Les Allemands partis (pas très loin, sur la ligne Hindenburg !), on reconstruit les ponts détruits. C’est le travail des unités du Génie.

Sur cette double page, on voit que des scaphandriers sont quelquefois employés pour aller vérifier les infrastructures sous les eaux. Original !

On parle ici de troubles en Espagne fomentés par des agitateurs allemands.

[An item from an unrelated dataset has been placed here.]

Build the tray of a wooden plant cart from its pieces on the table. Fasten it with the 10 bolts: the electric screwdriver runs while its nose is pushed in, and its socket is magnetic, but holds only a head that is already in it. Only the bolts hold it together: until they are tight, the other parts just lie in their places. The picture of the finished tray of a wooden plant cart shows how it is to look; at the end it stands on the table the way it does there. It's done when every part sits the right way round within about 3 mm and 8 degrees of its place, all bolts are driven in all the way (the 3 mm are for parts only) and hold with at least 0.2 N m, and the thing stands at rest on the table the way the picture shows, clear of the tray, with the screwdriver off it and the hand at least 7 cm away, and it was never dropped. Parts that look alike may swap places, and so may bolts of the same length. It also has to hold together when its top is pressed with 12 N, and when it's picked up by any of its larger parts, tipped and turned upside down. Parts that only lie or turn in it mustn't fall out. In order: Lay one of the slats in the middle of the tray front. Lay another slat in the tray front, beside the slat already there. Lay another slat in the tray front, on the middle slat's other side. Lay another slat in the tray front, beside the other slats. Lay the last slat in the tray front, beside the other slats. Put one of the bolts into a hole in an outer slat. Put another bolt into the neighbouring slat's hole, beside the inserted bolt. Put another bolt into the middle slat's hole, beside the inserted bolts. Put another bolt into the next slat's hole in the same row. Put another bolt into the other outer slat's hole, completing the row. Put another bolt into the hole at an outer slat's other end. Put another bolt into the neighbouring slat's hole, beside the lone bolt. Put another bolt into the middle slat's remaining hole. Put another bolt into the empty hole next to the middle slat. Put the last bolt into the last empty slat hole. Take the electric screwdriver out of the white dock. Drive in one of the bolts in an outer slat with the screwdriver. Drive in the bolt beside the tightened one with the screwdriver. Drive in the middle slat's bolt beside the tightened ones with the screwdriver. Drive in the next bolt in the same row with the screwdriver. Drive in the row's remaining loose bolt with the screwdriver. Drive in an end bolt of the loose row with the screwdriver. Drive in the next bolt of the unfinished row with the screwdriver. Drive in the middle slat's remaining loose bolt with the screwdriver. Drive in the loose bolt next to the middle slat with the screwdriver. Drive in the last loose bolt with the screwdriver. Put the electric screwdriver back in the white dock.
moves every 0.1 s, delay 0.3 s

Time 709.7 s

Les grèves et les manifestations ont été réprimées par le gouvernement de Dato. Contrairement à ce que dit J’ai vu, ces troubles n’ont pas grand chose à voir avec l’Allemagne mais plutôt avec l’instabilité politique en Espagne alors et en liaison avec les événements qui se passent en Russie. C’est surtout en Catalogne et dans les régions industrialisés que ces troubles eurent lieu. ce sont les premiers soubresauts d’une instabilité politique qui aboutira deux décennies plus tard à la guerre civile.

Pour terminer, deux vues aériennes très parlantes: Le martelage des positions allemandes par les Anglais. Dans les Flandres belges bien entendu ! Il ne reste pas grandes traces de vie après les déluges de l’artillerie.